La Ticla—My first surf trip

I went on my first surf trip after living in Mexico for 2+ years.. and while I can’t believe it took me this long to do one, I realize I probably wasn’t ready until now, anyway. As in my surfing skill was not ready. I wish I could tell you some amazing story of how well I did out there surfing “real” waves for the first time but the truth goes a little more like this:

Day 1— We arrive in the evening and its storming. The waves are huge, messy, and close together. I watch everyone go out into the water, eyeing the lighting striking in the background, and decide to practice yoga in my cabana instead.

Day 2— The waves are just as big, just as close together, but less messy. I can’t not go in, so I zinc up. Intimidated. I make my first attempt to paddle out and get so exhausted I feel the urge to vomit, and turn around and go back in. Discouraged. My friends in the water, watching my struggle, motion to me to try coming in from a different spot. I walk over to where they directed and try again.. with the same result. I witness my mind start to turn on me.

“You’re not good enough to be here.”

“You can’t even get out there, let alone surf.”

“How embarrassing to come all this way and not even get out.”

I can feel the urge to cry bubbling up, and I get out of it’s way. Years ago before I knew what was what I would have judged myself for being weak, or whatever, and allowed that self-judgement to stifled my urge to cry. Not realizing that by not allowing my tears to flow I hold their energy within me instead. (Duh). I felt sorry for myself, I felt embarrassed, I felt frustrated, angry and pathetic. Like it always does, letting it out made me feel better and eventually I got back up—already feeling like I needed more sunscreen from standing at the shore for so long—and tried one last time, this time with success.

I was shaking with fear at the size of the steep waves when I reached my friends, but thoroughly satisfied with myself for making it out. I would have been happy to catch nothing, but I dropped in going left on a wave so big my stomach jumped into my chest, and made the bottom turn before loosing my balance. Good ‘nuff.

Day 3—With lots of interest, I teach yoga class on the grass before the morning session, and have the chance to give back to the amazing people I met.
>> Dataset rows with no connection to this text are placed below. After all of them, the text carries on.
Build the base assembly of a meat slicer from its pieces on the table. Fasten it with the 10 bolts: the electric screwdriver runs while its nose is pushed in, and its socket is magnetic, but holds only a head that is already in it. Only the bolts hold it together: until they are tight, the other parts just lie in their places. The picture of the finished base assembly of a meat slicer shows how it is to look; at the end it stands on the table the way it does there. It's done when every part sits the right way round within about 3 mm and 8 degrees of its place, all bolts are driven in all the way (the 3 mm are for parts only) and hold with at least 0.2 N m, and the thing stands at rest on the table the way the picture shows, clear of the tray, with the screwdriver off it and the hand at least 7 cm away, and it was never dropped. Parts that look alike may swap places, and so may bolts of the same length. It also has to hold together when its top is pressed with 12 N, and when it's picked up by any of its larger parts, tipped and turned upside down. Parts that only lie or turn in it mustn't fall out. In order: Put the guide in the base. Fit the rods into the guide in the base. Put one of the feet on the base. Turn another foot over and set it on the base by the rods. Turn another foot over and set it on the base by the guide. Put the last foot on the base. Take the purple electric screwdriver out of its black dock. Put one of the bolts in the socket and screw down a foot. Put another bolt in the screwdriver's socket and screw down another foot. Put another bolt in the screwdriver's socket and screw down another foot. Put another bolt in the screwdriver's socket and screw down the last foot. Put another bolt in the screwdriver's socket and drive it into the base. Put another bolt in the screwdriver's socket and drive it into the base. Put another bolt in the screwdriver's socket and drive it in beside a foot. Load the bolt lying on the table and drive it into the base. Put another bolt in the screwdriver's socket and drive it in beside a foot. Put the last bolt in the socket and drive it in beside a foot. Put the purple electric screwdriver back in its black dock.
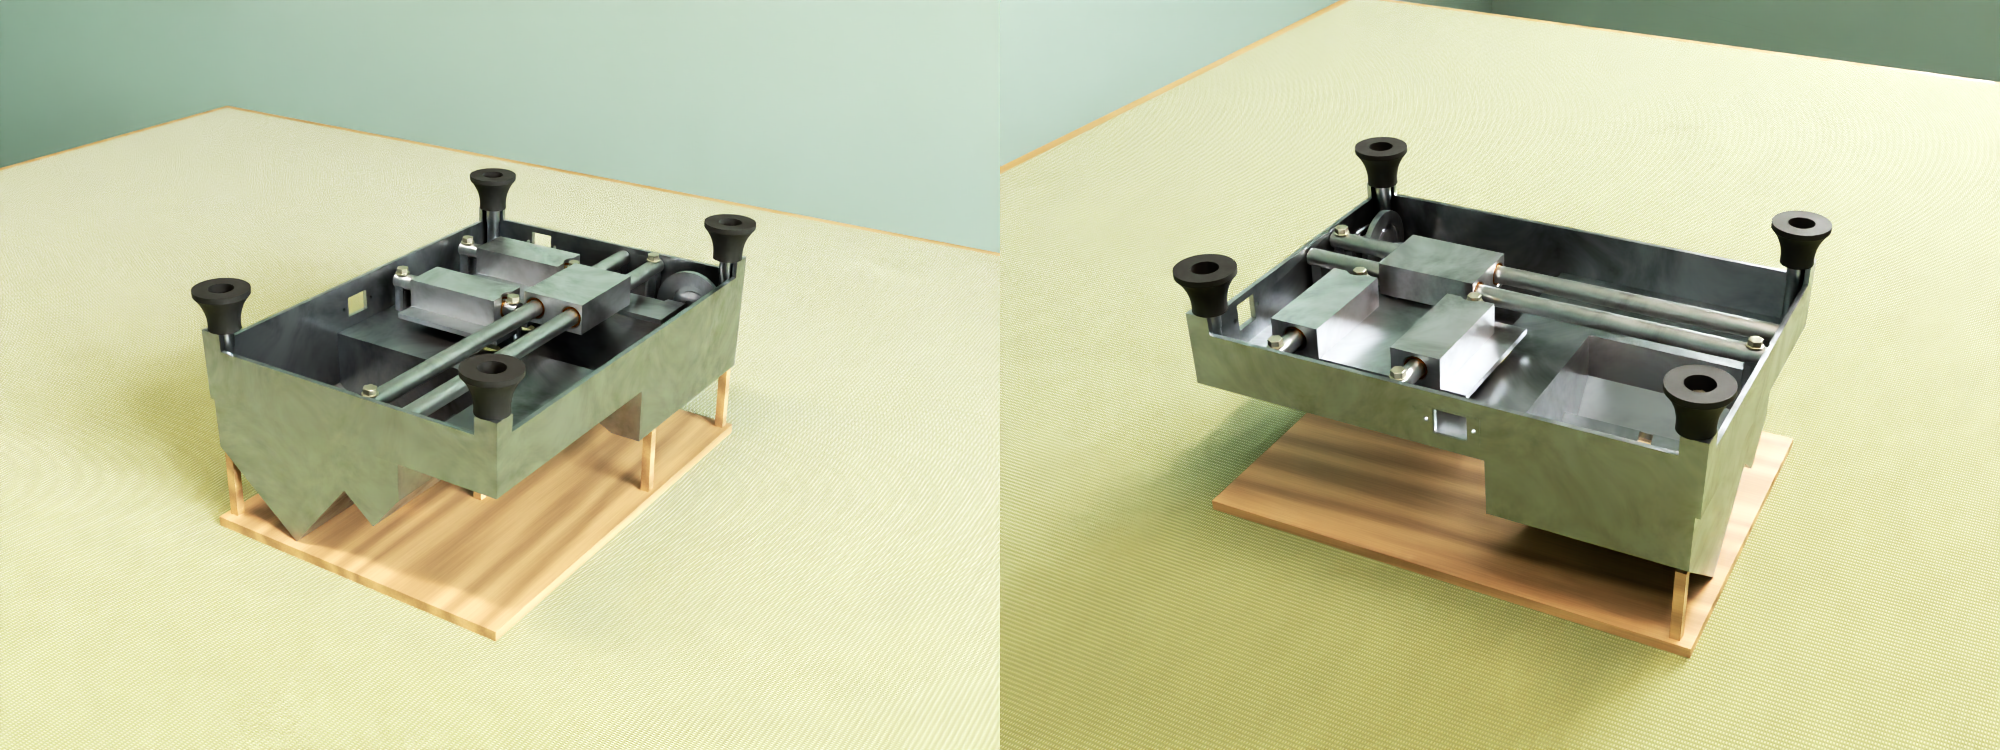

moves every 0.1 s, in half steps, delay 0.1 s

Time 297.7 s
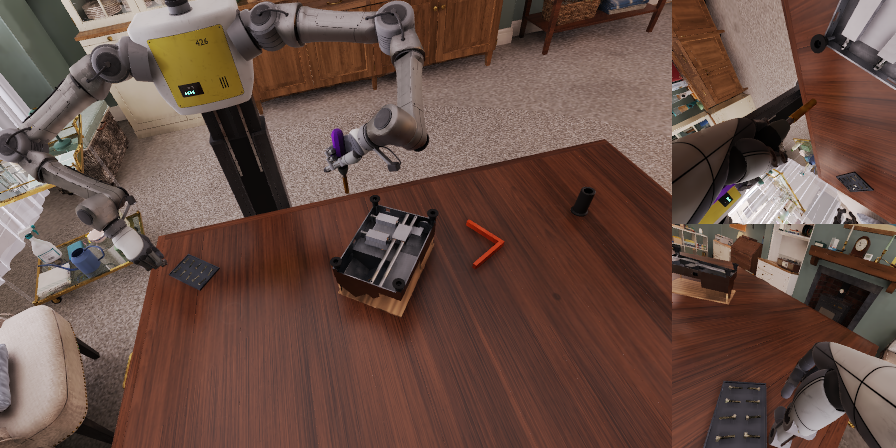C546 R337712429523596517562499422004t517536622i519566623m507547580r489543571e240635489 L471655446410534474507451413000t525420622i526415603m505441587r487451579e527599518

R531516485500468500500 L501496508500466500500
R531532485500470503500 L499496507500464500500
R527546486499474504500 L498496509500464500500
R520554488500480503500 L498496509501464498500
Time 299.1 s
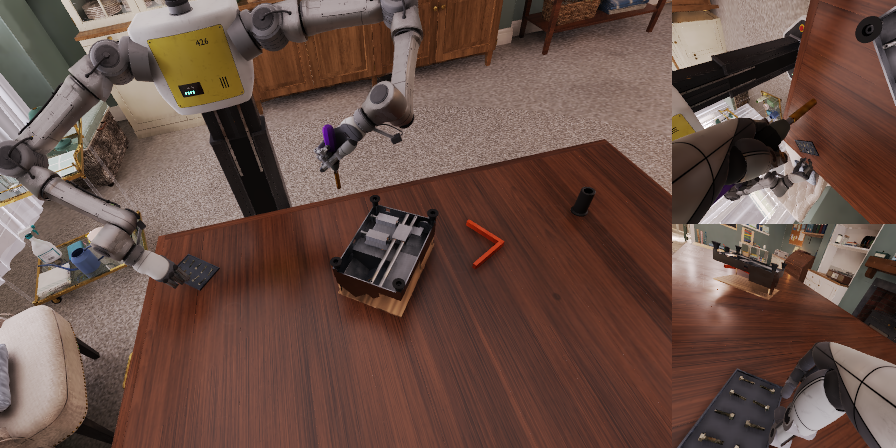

Once surfing, I make it out first try, though just as nauseated with exhaustion. Everyone I’ve met is very supportive, calling me into waves I am too scared to try (as hard as I need to) to catch. I resist sitting in the right place, fearing the steep takeoff, and try unsuccessfully to paddle in from too far out. I don’t catch anything. It gets awkward. I decide to switch it up and paddle over to some other friends sitting on the left, and catch what would be my best wave as soon as I join them. Then another, and another. Finally.

There will be those who read this and are embarrassed for me that I shared this story. Admitting to struggle is against the rules for those who put only their accomplishments out there for others to see.

This is where my yoga practice has helped me so much. I don’t feel bad at all for where I am at, or how far I have to go to be a “good” surfer. I don’t feel bad I only caught a few waves all trip. My point of interest is in the present. I know that if I continue to practice, it will come. There is no need to stress. I enjoy the practicing. It’s a devotion to the process, not the outcome.

While everyone I met in Ticla was humble and supportive, you do encounter a lot of inflated egos in surfing (& other sports). Many a superiority complex develops along with superior skill. As though skill builds a person’s worth or value. As though achieving places you above others. When we really break it down they are achieving to be approved of, to feel good about themselves. They hide their insecurity behind their pride, trying to be special because they feel insufficient. They are addicted to approval until they learn how to feel good about themselves for being nothing but their authentic selves.

The truth is no one is better than anyone. Any time I feel superior to another, I have the opportunity to catch my ego in the act. I am not free until there is no need in me to be special, as I know that what I am is enough.